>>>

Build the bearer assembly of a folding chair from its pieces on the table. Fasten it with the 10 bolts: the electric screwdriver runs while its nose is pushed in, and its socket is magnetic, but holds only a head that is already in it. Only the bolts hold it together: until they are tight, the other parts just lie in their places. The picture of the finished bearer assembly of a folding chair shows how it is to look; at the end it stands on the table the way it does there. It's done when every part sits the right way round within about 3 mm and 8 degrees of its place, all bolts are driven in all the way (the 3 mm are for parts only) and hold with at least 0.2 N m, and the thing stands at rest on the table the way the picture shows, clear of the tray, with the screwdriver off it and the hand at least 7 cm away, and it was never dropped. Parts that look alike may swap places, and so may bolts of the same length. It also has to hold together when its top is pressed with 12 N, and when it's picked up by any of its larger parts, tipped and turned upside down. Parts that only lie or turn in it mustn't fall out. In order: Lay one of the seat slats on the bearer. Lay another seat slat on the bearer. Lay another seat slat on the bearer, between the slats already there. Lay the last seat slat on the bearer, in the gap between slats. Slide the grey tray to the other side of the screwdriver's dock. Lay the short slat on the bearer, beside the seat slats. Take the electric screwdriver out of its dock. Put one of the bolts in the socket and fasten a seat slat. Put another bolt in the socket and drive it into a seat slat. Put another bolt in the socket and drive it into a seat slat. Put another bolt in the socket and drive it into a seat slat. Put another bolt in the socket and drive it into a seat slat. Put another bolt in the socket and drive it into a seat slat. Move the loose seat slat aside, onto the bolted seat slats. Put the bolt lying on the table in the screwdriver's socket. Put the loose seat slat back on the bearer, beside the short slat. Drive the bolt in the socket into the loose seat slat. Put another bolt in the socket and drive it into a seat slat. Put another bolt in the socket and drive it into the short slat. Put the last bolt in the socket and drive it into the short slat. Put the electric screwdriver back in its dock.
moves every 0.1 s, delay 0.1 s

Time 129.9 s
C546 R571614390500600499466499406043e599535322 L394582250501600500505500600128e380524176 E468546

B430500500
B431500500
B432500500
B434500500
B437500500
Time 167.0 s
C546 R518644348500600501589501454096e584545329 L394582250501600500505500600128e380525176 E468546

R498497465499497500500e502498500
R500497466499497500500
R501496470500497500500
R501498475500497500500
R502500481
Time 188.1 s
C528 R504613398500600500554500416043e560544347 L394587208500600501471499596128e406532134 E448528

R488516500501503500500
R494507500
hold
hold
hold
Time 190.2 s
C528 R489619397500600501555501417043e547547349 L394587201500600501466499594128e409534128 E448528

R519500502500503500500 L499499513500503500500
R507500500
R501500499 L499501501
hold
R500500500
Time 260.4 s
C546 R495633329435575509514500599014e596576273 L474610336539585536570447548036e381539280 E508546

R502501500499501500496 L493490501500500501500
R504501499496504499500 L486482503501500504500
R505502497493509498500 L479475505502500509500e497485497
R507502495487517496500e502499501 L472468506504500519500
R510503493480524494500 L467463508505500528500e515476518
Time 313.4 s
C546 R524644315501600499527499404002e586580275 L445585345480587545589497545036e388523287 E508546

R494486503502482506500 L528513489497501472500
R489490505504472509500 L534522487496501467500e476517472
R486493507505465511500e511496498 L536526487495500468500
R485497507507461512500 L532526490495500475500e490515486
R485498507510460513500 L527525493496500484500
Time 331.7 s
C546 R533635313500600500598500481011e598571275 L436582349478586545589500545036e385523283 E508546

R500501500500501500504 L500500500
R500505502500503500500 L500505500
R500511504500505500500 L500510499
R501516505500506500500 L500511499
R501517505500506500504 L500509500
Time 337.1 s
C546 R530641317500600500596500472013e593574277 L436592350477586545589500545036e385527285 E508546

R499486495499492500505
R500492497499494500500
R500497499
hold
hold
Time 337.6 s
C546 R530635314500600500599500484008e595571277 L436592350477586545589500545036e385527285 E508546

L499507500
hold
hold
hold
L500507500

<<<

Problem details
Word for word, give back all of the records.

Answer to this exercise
Build the bearer assembly of a folding chair from its pieces on the table. Fasten it with the 10 bolts: the electric screwdriver runs while its nose is pushed in, and its socket is magnetic, but holds only a head that is already in it. Only the bolts hold it together: until they are tight, the other parts just lie in their places. The picture of the finished bearer assembly of a folding chair shows how it is to look; at the end it stands on the table the way it does there. It's done when every part sits the right way round within about 3 mm and 8 degrees of its place, all bolts are driven in all the way (the 3 mm are for parts only) and hold with at least 0.2 N m, and the thing stands at rest on the table the way the picture shows, clear of the tray, with the screwdriver off it and the hand at least 7 cm away, and it was never dropped. Parts that look alike may swap places, and so may bolts of the same length. It also has to hold together when its top is pressed with 12 N, and when it's picked up by any of its larger parts, tipped and turned upside down. Parts that only lie or turn in it mustn't fall out. In order: Lay one of the seat slats on the bearer. Lay another seat slat on the bearer. Lay another seat slat on the bearer, between the slats already there. Lay the last seat slat on the bearer, in the gap between slats. Slide the grey tray to the other side of the screwdriver's dock. Lay the short slat on the bearer, beside the seat slats. Take the electric screwdriver out of its dock. Put one of the bolts in the socket and fasten a seat slat. Put another bolt in the socket and drive it into a seat slat. Put another bolt in the socket and drive it into a seat slat. Put another bolt in the socket and drive it into a seat slat. Put another bolt in the socket and drive it into a seat slat. Put another bolt in the socket and drive it into a seat slat. Move the loose seat slat aside, onto the bolted seat slats. Put the bolt lying on the table in the screwdriver's socket. Put the loose seat slat back on the bearer, beside the short slat. Drive the bolt in the socket into the loose seat slat. Put another bolt in the socket and drive it into a seat slat. Put another bolt in the socket and drive it into the short slat. Put the last bolt in the socket and drive it into the short slat. Put the electric screwdriver back in its dock.
moves every 0.1 s, delay 0.1 s

Time 129.9 s
C546 R571614390500600499466499406043e599535322 L394582250501600500505500600128e380524176 E468546

B430500500
B431500500
B432500500
B434500500
B437500500
Time 167.0 s
C546 R518644348500600501589501454096e584545329 L394582250501600500505500600128e380525176 E468546

R498497465499497500500e502498500
R500497466499497500500
R501496470500497500500
R501498475500497500500
R502500481
Time 188.1 s
C528 R504613398500600500554500416043e560544347 L394587208500600501471499596128e406532134 E448528

R488516500501503500500
R494507500
hold
hold
hold
Time 190.2 s
C528 R489619397500600501555501417043e547547349 L394587201500600501466499594128e409534128 E448528

R519500502500503500500 L499499513500503500500
R507500500
R501500499 L499501501
hold
R500500500
Time 260.4 s
C546 R495633329435575509514500599014e596576273 L474610336539585536570447548036e381539280 E508546

R502501500499501500496 L493490501500500501500
R504501499496504499500 L486482503501500504500
R505502497493509498500 L479475505502500509500e497485497
R507502495487517496500e502499501 L472468506504500519500
R510503493480524494500 L467463508505500528500e515476518
Time 313.4 s
C546 R524644315501600499527499404002e586580275 L445585345480587545589497545036e388523287 E508546

R494486503502482506500 L528513489497501472500
R489490505504472509500 L534522487496501467500e476517472
R486493507505465511500e511496498 L536526487495500468500
R485497507507461512500 L532526490495500475500e490515486
R485498507510460513500 L527525493496500484500
Time 331.7 s
C546 R533635313500600500598500481011e598571275 L436582349478586545589500545036e385523283 E508546

R500501500500501500504 L500500500
R500505502500503500500 L500505500
R500511504500505500500 L500510499
R501516505500506500500 L500511499
R501517505500506500504 L500509500
Time 337.1 s
C546 R530641317500600500596500472013e593574277 L436592350477586545589500545036e385527285 E508546

R499486495499492500505
R500492497499494500500
R500497499
hold
hold
Time 337.6 s
C546 R530635314500600500599500484008e595571277 L436592350477586545589500545036e385527285 E508546

L499507500
hold
hold
hold
L500507500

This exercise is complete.